Efficacy risk dominates. The mitochondrial-dysfunction hypothesis in bipolar disorder has correlative support but no successful drug - creatine, CoQ10, and NAC trials failed to produce labeled treatments [9], and PPAR agonists have not shown CNS efficacy in any human psychiatric study. Without a biomarker to enrich for patients whose depression actually involves mitochondrial pathology, a true effect in a 20% subset can disappear in a 30-patient unselected sample. Pharmacokinetic risk: limited blood-brain barrier penetration means even the right pharmacological hypothesis may fail at the exposure stage [11]. Safety risk is comparatively low because bezafibrate has a known profile from cardiovascular use: rare myopathy, transaminase elevation, and creatinine rise. The interaction worth flagging is with lithium - many bipolar patients are on lithium, which itself raises creatinine and affects renal handling; combining them needs careful monitoring. Long-term safety in mitochondrial disease populations has shown evidence of mitochondrial toxicity at therapeutic doses, which is worth tracking if any CNS program advances [10]. Execution risk is the real story: a trial that has been recruiting since 2015 with a 30-patient target is moving at a pace that suggests it may not complete on a useful timeline, or may finish with substantial missing data. Commercial risk is structural - bezafibrate is generic globally and not FDA-approved in the US. Even with a strong Phase 2 signal, no economic actor has clear incentive to fund a Phase 3 and pursue a 505(b)(2) pathway (a regulatory shortcut that lets a sponsor reference existing safety data to gain approval for a new indication) unless a repositioning company picks up the indication.

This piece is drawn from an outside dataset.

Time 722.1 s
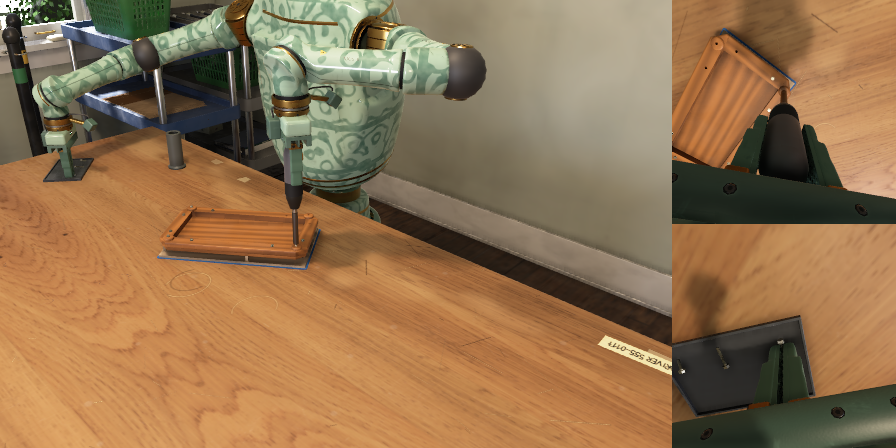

Noise, not signal - at this stage. The trial is too small, too slow, and too commercially orphaned to move on its own. The data point that would convert this to a signal: a published MADRS readout showing a clean separation from placebo, ideally with secondary biomarkers (lactate, NAA [N-acetylaspartate, a neuronal health marker visible on brain MRI spectroscopy], or peripheral mitochondrial function markers) supporting the mechanistic story. That would justify a properly powered Phase 2b and potentially attract a repositioning sponsor via a 505(b)(2) pathway (a regulatory shortcut that lets a sponsor reference existing safety data for a new indication). Check back when MGH publishes - if they publish - or if a development partner emerges. The more interesting bezafibrate stories right now are hepatology: the AP-HP Phase 3 in PBC (NCT06443606, ongoing) and the recent network meta-analysis ranking bezafibrate and seladelpar at the top of PPAR agonists as second-line options after ursodeoxycholic acid [8]. That's where the molecule's near-term value lives. Competitive context for bipolar depression matters too: lumateperone (Caplyta, approved 2021) and cariprazine (Vraylar, approved 2019) are the recent commercially-backed wins in this indication, and several Phase 2/3 programs in treatment-resistant bipolar depression (ketamine/esketamine derivatives, psilocybin assisted therapy, novel glutamate modulators) are advancing with biomarker-rich designs and real sponsors. For psychiatry watchers, the bigger metabolic-CNS bet to track is GLP-1 receptor agonists in depression and addiction trials, where the data signal is stronger and the commercial machinery is real. Bezafibrate-for-bipolar is a fascinating mechanistic experiment, not a developable asset on current trajectory.